Day 18: Fine-Tuning Concepts and Strategies
Fine-tuning is the process of adapting a pre-trained LLM to your data and use case. However, fine-tuning is not always the answer. Today we learn the criteria for deciding when and how to fine-tune.
Prompting vs Fine-Tuning Decision
Before fine-tuning, first check whether prompt engineering can solve the problem. Use the following criteria to decide.
# Decision tree expressed as code
decision_tree = {
"Does the current model + prompt produce the desired quality?": {
"Yes": "Fine-tuning not needed. Focus on prompt optimization",
"No": {
"Does Few-shot + RAG improve results?": {
"Yes": "Build a RAG pipeline recommended",
"No": {
"Is domain-specific knowledge needed?": {
"Yes": "Proceed with fine-tuning (LoRA/QLoRA recommended)",
"No": {
"Do you need to change output format/style?": {
"Yes": "Proceed with SFT (Supervised Fine-Tuning)",
"No": "Consider switching to a larger model",
}
}
}
}
}
}
}
}
# Decision criteria summary
criteria = [
("Prompting is sufficient", "General questions, simple format conversion, translation"),
("RAG is appropriate", "Up-to-date information needed, internal document-based Q&A"),
("Fine-tuning needed", "Domain-specific terminology, specific output style, consistent persona"),
]
for method, usecase in criteria:
print(f"[{method}] {usecase}")
Full Fine-Tuning vs Parameter-Efficient Fine-Tuning
Full Fine-Tuning updates all parameters. It is effective but requires enormous GPU memory. PEFT (Parameter-Efficient Fine-Tuning) trains only a small number of parameters to achieve similar results.

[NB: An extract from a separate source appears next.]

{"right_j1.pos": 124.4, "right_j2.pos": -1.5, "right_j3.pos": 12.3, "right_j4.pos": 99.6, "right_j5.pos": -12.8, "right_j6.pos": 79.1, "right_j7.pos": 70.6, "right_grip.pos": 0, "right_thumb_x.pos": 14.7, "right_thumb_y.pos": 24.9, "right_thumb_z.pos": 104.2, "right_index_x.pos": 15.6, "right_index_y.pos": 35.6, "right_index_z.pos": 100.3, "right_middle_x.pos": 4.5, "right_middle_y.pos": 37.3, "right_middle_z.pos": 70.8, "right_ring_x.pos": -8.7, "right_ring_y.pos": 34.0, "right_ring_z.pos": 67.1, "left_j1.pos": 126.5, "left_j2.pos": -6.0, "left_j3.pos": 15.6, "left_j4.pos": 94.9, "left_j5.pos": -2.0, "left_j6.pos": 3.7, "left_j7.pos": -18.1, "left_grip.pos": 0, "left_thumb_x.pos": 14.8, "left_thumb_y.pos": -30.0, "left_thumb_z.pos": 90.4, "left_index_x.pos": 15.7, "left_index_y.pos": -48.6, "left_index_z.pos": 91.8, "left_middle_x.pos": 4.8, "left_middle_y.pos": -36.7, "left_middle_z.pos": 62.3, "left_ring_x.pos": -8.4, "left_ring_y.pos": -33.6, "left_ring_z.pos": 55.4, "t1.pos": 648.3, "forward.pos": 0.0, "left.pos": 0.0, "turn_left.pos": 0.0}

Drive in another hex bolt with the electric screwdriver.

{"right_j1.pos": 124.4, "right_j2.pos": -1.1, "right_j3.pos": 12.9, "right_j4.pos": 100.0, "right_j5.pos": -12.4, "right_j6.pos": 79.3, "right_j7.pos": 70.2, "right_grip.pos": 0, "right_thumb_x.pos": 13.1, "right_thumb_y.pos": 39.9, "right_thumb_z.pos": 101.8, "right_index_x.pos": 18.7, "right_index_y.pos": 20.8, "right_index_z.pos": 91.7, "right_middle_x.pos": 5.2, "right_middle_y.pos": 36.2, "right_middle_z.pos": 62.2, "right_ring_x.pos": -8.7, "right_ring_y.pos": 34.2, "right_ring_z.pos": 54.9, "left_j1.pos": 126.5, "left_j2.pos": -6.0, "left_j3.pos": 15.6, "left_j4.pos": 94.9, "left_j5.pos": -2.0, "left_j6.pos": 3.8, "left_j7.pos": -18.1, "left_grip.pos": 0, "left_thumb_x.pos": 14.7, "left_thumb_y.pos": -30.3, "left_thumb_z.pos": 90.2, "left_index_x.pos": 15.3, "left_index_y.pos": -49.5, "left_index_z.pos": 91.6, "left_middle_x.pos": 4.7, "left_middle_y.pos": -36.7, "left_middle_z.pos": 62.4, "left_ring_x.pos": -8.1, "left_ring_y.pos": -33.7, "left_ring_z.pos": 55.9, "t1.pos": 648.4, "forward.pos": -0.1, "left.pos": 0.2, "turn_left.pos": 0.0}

# Comparison table by fine-tuning method
comparison = {
"Method": ["Full FT", "LoRA", "QLoRA", "Prompt Tuning"],
"Trained params": ["100%", "0.1~1%", "0.1~1%", "<0.01%"],
"GPU memory": ["7B=28GB+", "7B=16GB", "7B=6GB", "7B=16GB"],
"Training speed": ["Slow", "Medium", "Medium", "Fast"],
"Performance": ["Best", "Very good","Good", "Limited"],
"Recommended": ["Large budget","General", "GPU limited","Quick experiments"],
}
# Print table
for key, values in comparison.items():
print(f"{key:16} | {' | '.join(values)}")
Data Requirements Guide
# Recommended data volume by fine-tuning task
data_requirements = {
"Text classification": {"min": "500", "recommended": "2,000~5,000", "note": "100+ per class"},
"Sentiment analysis": {"min": "1,000", "recommended": "5,000~10,000", "note": "Label balance important"},
"Summarization": {"min": "1,000 pairs", "recommended": "5,000~20,000 pairs", "note": "Source-summary pairs"},
"Dialogue (chatbot)": {"min": "500 convos", "recommended": "3,000~10,000 convos", "note": "Include diverse scenarios"},
"Domain adaptation": {"min": "5,000", "recommended": "10,000~50,000", "note": "Domain text"},
"Code generation": {"min": "2,000 pairs", "recommended": "10,000~50,000 pairs", "note": "Description-code pairs"},
}
for task, info in data_requirements.items():
print(f"\n[{task}]")
print(f" Minimum: {info['min']}, Recommended: {info['recommended']}")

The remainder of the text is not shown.